Therefore, there is a need to develop a solution that allows updating the information stored in an anti-phishing database. At the same time, in order to save computational resources, the solution should update the anti-phishing database in the most efficient way.
The claimed technical solution proposes a new approach to updating a database including information about phishing resources. This solution uses an approach that makes it possible to significantly reduce the number of evaluations performed on phishing resources from the anti-phishing database, in order to maintain a specified ratio of the number of outdated records (information) in the anti-phishing database to the size of the database. Thus, the technical problem of improving the efficiency of database updating is solved.
The technical result is a reduction in false positives of an anti-phishing system that uses a database including information about phishing resources, by disabling records that no longer relate to phishing resources. Another technical result achieved in solving this problem is improving the efficiency of updating a database including information about phishing resources by reducing the number of evaluations for each phishing resource whose record is stored in said database.
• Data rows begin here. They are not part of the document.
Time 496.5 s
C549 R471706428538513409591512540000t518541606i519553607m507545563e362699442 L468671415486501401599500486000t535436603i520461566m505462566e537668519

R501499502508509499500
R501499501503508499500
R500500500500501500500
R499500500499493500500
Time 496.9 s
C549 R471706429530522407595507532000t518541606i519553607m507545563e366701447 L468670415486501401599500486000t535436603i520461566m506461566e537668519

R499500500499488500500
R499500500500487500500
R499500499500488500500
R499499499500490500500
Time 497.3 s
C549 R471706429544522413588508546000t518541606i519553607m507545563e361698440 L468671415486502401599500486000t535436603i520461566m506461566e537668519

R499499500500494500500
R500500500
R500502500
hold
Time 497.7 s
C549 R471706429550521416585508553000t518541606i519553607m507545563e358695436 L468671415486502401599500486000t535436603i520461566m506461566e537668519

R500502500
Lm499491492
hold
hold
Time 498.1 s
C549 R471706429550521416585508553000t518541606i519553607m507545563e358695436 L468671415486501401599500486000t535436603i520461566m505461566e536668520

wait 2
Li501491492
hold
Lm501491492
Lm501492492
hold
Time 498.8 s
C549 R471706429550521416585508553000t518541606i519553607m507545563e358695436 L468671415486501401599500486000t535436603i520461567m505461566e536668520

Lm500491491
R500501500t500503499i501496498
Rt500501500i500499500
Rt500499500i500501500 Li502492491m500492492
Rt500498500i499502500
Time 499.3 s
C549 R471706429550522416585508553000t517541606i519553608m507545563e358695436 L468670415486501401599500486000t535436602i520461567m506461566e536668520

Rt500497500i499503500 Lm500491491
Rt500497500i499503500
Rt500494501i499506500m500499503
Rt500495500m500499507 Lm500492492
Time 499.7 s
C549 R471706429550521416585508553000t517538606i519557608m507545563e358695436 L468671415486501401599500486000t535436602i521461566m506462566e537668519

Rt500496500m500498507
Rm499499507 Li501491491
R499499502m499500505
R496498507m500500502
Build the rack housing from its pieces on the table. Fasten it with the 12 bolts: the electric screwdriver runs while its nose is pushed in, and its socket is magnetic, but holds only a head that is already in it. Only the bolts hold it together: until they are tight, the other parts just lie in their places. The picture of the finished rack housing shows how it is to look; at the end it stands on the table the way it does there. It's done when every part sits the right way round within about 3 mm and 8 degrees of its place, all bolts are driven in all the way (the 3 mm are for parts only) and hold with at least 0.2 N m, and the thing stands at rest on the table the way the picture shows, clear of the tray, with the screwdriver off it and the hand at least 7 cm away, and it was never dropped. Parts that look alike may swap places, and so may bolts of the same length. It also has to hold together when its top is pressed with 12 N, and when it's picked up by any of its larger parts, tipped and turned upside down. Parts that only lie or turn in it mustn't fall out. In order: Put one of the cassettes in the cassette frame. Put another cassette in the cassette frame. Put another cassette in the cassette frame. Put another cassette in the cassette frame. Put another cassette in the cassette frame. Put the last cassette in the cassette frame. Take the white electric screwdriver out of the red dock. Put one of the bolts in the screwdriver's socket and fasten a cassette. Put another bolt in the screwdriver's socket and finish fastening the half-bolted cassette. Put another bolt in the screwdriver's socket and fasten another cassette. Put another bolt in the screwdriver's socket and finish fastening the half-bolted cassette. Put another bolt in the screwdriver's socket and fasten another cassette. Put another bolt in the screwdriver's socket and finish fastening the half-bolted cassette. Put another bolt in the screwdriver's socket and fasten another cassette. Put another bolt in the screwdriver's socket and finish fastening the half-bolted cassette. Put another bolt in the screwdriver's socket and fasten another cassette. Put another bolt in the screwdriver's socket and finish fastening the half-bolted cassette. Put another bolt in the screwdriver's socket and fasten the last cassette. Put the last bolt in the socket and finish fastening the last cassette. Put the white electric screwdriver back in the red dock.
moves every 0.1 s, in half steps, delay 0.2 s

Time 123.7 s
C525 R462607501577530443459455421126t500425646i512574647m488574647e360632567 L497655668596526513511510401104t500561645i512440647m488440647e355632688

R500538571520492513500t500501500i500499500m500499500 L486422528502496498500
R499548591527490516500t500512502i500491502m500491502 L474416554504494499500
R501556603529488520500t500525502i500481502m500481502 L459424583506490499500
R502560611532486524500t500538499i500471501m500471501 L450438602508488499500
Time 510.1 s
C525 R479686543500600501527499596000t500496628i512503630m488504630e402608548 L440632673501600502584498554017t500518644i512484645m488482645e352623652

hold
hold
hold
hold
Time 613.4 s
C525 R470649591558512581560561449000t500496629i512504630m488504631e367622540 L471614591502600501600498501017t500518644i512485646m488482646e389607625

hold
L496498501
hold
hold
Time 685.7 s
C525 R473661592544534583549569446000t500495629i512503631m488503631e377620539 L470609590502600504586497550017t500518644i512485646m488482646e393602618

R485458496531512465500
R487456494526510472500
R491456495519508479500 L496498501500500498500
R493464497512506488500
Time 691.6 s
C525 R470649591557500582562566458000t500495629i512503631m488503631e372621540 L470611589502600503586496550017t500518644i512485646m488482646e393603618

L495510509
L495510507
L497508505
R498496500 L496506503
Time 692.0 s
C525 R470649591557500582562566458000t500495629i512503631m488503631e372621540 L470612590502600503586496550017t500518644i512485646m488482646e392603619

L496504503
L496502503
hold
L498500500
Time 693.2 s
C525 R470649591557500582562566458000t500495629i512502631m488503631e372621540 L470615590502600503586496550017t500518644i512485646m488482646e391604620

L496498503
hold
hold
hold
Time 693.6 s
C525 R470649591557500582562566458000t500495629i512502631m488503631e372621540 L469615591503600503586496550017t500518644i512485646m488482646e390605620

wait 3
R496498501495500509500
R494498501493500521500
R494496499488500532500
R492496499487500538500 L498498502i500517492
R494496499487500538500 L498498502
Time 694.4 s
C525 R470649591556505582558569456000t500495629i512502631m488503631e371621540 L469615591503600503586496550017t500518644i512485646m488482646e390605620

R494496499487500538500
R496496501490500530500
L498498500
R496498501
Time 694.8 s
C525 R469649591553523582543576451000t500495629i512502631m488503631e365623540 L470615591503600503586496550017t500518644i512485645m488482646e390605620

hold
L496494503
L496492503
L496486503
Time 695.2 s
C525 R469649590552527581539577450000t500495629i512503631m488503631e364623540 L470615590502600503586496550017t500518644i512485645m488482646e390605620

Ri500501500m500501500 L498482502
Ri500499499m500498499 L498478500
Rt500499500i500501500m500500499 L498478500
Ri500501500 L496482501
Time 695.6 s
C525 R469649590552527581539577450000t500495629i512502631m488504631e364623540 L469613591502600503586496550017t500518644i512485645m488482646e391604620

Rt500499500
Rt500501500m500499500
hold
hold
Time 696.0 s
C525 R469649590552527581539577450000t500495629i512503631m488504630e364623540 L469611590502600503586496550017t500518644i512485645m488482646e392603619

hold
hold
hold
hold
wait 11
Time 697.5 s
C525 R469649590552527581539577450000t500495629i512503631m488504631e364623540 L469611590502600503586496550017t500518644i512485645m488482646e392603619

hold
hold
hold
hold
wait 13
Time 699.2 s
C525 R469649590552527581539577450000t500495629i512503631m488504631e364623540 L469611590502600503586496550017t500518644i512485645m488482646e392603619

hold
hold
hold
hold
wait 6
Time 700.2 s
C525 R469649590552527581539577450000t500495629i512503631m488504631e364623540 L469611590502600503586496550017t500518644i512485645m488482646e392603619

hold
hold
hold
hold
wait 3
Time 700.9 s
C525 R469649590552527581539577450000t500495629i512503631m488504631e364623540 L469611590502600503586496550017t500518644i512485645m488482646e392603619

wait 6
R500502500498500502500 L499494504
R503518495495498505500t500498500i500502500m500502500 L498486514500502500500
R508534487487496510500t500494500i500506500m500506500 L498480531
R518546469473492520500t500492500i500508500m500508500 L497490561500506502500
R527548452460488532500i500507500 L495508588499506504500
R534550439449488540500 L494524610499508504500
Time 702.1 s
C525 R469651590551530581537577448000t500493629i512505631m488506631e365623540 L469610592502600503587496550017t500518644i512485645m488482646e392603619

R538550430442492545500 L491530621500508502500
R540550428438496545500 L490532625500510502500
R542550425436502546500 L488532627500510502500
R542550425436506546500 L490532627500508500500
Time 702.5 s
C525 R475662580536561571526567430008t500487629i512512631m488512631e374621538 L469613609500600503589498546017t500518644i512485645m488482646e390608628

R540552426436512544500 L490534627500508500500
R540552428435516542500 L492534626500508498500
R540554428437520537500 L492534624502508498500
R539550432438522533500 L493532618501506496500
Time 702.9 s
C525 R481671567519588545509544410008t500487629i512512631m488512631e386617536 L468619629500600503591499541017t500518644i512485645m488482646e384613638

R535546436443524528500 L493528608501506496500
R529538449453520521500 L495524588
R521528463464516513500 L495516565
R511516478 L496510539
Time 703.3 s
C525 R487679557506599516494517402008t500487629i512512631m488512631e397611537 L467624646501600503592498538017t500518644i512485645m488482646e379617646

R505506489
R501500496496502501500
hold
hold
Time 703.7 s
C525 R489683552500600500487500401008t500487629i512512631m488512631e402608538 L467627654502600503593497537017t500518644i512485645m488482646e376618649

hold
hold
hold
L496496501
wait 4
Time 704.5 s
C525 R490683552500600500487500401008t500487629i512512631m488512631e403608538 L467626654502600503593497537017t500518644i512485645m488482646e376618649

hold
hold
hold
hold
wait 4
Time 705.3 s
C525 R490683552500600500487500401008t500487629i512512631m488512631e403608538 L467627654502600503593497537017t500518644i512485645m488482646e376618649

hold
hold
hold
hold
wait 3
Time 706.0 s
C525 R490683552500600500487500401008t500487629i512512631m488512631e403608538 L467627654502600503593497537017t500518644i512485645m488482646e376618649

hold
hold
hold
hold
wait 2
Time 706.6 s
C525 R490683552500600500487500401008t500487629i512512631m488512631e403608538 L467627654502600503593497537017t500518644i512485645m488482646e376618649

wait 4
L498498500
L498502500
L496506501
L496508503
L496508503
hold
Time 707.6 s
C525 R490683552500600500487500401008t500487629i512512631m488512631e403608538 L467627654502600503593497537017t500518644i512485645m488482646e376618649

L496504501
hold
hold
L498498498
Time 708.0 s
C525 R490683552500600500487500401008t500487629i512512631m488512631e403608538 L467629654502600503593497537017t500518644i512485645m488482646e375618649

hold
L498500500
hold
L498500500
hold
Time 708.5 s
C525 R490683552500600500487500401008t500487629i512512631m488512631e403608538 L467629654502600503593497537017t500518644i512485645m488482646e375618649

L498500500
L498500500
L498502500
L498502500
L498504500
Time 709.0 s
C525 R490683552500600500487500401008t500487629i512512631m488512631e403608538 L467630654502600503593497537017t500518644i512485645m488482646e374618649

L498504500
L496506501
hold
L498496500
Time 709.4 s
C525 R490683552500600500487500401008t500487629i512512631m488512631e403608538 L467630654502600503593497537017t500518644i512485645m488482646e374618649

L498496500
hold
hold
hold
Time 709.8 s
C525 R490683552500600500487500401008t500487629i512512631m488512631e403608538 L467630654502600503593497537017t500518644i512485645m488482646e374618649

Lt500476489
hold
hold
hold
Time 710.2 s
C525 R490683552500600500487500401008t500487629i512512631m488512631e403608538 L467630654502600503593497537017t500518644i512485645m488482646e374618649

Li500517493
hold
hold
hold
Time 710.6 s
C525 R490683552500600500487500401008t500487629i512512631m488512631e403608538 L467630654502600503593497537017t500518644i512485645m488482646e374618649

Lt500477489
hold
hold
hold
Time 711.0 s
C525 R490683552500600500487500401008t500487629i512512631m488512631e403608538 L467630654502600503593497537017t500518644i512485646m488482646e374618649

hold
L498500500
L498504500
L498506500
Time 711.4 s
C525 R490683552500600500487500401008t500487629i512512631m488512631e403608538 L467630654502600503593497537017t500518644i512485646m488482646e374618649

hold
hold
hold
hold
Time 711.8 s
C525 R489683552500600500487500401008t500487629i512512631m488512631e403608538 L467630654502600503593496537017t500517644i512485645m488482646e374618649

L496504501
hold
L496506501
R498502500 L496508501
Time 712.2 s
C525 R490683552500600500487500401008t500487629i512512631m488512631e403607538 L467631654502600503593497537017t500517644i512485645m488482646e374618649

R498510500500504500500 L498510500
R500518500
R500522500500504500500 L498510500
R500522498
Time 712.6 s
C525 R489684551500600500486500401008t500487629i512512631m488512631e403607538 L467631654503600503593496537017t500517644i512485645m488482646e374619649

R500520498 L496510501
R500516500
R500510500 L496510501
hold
These technical results may be achieved by implementing a system and method for updating a database including information about phishing resources.
In one exemplary aspect, the techniques described herein relate to a method for updating a database including information about phishing resources, including: generating a temporal model for a phishing resource from the database; evaluating the phishing resource based on the temporal model; determining that the phishing resource is non-phishing based on evaluation results generated during the evaluating; and updating information about the phishing resource in the database.
In some aspects, the techniques described herein relate to a method, wherein the temporal model includes an evaluation phase and an evaluation period.
In some aspects, the techniques described herein relate to a method, wherein the evaluation period is calculated for each evaluation phase based on an ordinal number of the evaluation phase and a phase coefficient, wherein the phase coefficient is a predefined number.
In some aspects, the techniques described herein relate to a method, wherein the temporal model additionally includes a trust counter, initially equal to zero and incremented each time the phishing resource is determined to be non-phishing based on the evaluation results.
In some aspects, the techniques described herein relate to a method, wherein the information about the phishing resource is updated in the database when the trust counter equals a threshold value, wherein the threshold value is a predefined integer.
In some aspects, the techniques described herein relate to a method, wherein the information about the phishing resource further includes one or more of: a web address pointing to the phishing resource; a date a record about the phishing resource was added to the database; and a status of the record about the phishing resource.
In some aspects, the techniques described herein relate to a method, wherein the information about the phishing resource additionally includes a hash of a web page of the phishing resource.
In some aspects, the techniques described herein relate to a method, wherein evaluating the phishing resource includes checking for changes to the web page based on comparing hashes.
In some aspects, the techniques described herein relate to a method, wherein evaluating the phishing resource is carried out according to the temporal model based on at least one of: a machine learning model trained to solve a classification task based on content information and/or meta information about the phishing resource; analysis of HTML code of the phishing resource converted into a tree.
In some aspects, the techniques described herein relate to a method, wherein the content information about the phishing resource is at least one of: the HTML code of the phishing resource; Flash applications or Java applets loaded from the phishing resource, multimedia data, electronic documents located on the phishing resource, hyperlinks located on the phishing resource, scripts, and texts located on the phishing resource.
In some aspects, the techniques described herein relate to a method, wherein updating comprises disabling, in the database, a record about the phishing resource determined to be non-phishing.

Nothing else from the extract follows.